In the following, we address vesicle adhesion in the framework of thermodynamic equilibrium. This description, however, does not take into account dynamical process, which may play a non-negligible role in vesicle assembly. We can write the total free energy variation upon the formation of a vesicle doublet (ΔF) as the sum of an adhesion term (ΔF_adh) and an elastic term (ΔF_el) associated to membrane deformations,^40,52,53

ΔF = ΔF_adh + ΔF_el (1)

The adhesion term comprises a negative enthalpic contribution accounting for the formation of new ligand–receptor bonds in the adhesion patch and it is balanced by an entropic cost, related to the loss of degrees of freedom (translational and configurational) of surface-tethered receptors upon binding.^40,52,54 There exist, nonetheless, a negative entropic term associated to binding state multiplicity in multivalent systems, which favors binding^40,53,54 and which can strengthen the interaction. This combinatorial term is calculated by estimating all possible combinations of bounds formed between ligands and receptors. In our assembly experiments, binding multiplicity is provided by highly adhesive vesicles (which contain a large number of membrane receptors) and by the tetramic nature of SA molecules. The combinatorial term in multivalent biding increases faster than a simple linear addition of the binding energies of monovalent binders, due to a larger number of possible combinations between ligand and receptors.⁵⁴ Therefore, in our experiments this term may become significant for vesicles with a large content of biotinylated lipids.

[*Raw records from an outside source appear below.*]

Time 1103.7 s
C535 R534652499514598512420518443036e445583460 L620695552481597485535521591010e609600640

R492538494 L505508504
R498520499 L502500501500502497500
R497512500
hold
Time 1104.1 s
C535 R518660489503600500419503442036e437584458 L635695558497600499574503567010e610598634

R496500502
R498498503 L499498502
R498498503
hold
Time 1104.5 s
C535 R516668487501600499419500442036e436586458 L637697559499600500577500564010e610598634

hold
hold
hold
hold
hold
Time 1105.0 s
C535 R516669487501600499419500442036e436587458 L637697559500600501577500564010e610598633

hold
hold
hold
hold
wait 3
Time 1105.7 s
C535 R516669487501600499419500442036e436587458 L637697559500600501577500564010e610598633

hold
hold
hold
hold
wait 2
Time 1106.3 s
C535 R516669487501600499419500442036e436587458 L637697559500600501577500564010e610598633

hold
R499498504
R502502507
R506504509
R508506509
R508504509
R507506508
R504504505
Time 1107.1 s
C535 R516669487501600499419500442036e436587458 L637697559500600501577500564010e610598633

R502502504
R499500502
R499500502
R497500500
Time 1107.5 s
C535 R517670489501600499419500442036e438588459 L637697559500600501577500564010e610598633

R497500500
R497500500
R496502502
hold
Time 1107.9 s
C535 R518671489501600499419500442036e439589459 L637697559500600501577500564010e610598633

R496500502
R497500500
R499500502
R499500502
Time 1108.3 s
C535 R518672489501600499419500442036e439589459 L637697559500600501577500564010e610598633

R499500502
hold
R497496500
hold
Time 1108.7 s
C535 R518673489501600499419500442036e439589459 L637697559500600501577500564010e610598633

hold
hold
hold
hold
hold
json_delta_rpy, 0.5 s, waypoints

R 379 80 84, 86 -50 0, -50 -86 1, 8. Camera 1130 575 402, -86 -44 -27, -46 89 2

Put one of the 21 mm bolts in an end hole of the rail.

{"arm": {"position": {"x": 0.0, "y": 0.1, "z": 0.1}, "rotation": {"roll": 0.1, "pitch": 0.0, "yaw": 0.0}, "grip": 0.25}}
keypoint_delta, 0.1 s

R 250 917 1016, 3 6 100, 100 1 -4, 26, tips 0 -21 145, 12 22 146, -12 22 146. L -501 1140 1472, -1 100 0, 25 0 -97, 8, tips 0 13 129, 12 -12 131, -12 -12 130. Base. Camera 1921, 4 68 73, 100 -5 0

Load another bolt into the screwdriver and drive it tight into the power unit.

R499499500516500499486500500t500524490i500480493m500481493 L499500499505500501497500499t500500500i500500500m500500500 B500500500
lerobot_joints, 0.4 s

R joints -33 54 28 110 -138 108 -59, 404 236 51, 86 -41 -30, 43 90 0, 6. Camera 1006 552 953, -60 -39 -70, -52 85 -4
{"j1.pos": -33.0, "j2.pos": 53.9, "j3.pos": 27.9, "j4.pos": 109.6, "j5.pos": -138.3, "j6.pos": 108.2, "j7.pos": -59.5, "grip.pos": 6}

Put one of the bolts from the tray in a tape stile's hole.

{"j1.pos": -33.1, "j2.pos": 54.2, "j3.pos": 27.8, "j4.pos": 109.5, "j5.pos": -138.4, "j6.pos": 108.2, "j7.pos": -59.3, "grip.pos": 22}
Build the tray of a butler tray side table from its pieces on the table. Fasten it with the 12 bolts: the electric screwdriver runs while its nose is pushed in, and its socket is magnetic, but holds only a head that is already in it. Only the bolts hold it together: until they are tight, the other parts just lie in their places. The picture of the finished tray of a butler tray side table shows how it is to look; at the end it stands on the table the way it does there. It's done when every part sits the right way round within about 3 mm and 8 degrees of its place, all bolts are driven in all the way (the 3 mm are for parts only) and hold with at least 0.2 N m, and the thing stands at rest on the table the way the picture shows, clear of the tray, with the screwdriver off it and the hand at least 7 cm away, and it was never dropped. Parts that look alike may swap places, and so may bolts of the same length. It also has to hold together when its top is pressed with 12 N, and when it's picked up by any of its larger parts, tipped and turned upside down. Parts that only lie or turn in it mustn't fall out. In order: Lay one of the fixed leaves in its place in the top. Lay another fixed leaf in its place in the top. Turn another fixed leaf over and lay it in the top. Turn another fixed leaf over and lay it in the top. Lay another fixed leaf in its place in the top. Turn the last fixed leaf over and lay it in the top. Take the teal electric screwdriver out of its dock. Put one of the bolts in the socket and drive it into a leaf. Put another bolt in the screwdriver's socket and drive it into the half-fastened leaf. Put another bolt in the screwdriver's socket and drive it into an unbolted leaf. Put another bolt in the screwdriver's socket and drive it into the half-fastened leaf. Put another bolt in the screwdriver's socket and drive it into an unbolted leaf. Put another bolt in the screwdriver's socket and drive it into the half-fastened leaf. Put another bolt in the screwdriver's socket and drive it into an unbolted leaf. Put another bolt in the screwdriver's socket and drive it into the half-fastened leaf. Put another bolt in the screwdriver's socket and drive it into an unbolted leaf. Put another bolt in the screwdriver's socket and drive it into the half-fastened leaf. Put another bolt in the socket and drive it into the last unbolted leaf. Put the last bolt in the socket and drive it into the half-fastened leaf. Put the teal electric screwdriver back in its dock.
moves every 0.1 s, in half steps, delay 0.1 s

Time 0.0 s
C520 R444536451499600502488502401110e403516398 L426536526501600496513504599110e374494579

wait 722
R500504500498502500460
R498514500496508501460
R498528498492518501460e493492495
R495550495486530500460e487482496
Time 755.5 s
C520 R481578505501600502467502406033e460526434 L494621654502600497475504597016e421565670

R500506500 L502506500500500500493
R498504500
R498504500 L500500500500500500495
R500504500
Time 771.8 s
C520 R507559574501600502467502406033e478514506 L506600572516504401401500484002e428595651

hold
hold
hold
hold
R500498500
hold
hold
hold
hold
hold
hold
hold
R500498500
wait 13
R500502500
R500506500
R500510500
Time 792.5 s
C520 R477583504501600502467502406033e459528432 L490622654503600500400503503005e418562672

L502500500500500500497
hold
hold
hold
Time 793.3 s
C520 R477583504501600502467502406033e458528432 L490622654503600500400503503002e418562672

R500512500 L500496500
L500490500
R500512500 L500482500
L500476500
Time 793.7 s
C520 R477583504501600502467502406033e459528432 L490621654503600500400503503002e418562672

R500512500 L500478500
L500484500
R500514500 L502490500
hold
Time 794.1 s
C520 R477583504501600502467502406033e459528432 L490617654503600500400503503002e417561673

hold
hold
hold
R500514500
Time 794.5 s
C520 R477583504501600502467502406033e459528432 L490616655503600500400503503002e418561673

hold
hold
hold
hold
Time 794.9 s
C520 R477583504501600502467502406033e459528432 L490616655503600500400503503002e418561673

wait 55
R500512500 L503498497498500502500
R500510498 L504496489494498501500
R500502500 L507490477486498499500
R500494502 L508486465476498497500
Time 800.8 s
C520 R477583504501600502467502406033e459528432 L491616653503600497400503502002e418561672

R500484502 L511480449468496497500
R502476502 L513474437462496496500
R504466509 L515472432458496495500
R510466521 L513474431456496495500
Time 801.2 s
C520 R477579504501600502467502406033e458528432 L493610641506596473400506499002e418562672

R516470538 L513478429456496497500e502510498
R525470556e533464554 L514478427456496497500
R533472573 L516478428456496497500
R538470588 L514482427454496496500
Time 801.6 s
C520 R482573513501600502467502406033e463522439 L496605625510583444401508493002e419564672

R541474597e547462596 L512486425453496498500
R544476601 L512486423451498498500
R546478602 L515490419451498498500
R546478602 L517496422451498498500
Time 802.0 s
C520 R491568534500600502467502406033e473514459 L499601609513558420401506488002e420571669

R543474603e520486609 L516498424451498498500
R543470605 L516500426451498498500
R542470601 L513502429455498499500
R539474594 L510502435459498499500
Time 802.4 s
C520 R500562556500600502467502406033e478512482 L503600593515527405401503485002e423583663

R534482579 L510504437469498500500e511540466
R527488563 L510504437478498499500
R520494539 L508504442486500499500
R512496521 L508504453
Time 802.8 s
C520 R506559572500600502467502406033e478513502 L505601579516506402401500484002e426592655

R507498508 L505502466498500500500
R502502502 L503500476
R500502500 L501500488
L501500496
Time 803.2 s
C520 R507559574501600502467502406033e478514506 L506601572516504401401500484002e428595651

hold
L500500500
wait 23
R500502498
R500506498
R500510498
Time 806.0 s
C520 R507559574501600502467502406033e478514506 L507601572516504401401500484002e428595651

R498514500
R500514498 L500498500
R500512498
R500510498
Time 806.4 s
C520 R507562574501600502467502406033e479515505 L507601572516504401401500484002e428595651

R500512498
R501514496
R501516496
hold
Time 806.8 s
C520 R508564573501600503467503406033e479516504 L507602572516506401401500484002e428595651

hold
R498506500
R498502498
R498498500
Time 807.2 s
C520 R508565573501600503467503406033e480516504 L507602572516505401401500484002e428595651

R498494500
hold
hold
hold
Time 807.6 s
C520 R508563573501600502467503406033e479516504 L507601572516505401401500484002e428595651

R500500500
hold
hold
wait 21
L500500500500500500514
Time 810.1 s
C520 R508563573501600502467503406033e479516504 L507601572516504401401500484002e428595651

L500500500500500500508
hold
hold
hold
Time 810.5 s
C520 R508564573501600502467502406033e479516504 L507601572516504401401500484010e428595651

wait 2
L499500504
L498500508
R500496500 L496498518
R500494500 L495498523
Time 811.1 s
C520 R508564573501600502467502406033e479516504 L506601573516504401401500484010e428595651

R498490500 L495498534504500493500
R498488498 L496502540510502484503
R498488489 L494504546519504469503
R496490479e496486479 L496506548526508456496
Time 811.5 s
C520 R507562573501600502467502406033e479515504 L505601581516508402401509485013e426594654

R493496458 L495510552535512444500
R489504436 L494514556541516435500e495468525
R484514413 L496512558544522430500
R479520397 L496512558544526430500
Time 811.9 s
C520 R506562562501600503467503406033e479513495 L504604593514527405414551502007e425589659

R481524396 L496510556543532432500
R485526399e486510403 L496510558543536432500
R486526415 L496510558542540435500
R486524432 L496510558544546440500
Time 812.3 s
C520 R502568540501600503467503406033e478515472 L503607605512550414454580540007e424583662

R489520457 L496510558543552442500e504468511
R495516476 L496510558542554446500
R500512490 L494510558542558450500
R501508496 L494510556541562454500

In particular, it may partly account for the steep increase in contact angle observed for 10% mol-biotin vesicles (Fig. 3A), compared to the smooth increase obtained for 2.5% mol-biotin ones. Membrane elastic deformations (ΔF_el) comprise both bending and stretching modes, and repulsion due to thermal membrane fluctuations. The latter can be neglected in the limit of strong adhesion.⁵⁵

In order to find the equilibrium doublet shape (and the equilibrium contact angle, θ_equil) the total free energy should be minimized with respect to the size of the adhesion patch. Solving the minimization problem is a challenging task, which is generally addressed numerically, or for limiting behaviors.^52,56 Ramachandran et al.⁵⁵ described vesicle–vesicle (LUV–LUV) adhesion theoretically in the strong adhesion limit, by introducing an interaction potential between two planar bilayers (W_P), which accounted for the binding energy density in the adhesion patch, and which was balanced by the elastic stretching of vesicle membranes (the bending energy term was neglected in this strong adhesion limit, and entropic contributions were not explicitly included in the model). Even though we use GUVs (instead of LUVs) we will discuss our results obtained for the contact angle (Fig. 3A) in the framework of this work.⁵⁵ The authors distinguished two main regimes for vesicle–vesicle adhesion: vesicles with constant volume and osmotically equilibrated deflated vesicles. Equilibrium contact angle was found to be independent of vesicle radii and to increase monotonically with the energy density, in the constant volume approach. In the osmotically equilibrated approach instead, the increase of contact angle with energy density was faster and was dependent on vesicle radius. We recovered small contact angles (θ < 15°) for low concentration of ligands (low X). We may interpret these low contact angles as corresponding to the constant volume approach, since vesicles are only slightly deformed, so that they can maintain their initial volume. By increasing the energy density (whether by increasing the biotin content on vesicle membranes or the number of ligands in solution, and thus X), we observed an increase of the equilibrium contact angle. This larger dependence could be attributed to the osmotically equilibrated regime. For such larger deformations, the increase in vesicle area leads to an increase of the vesicle pressure due to membrane tension, which is released by generating a flow of water through the semi-permeable membrane.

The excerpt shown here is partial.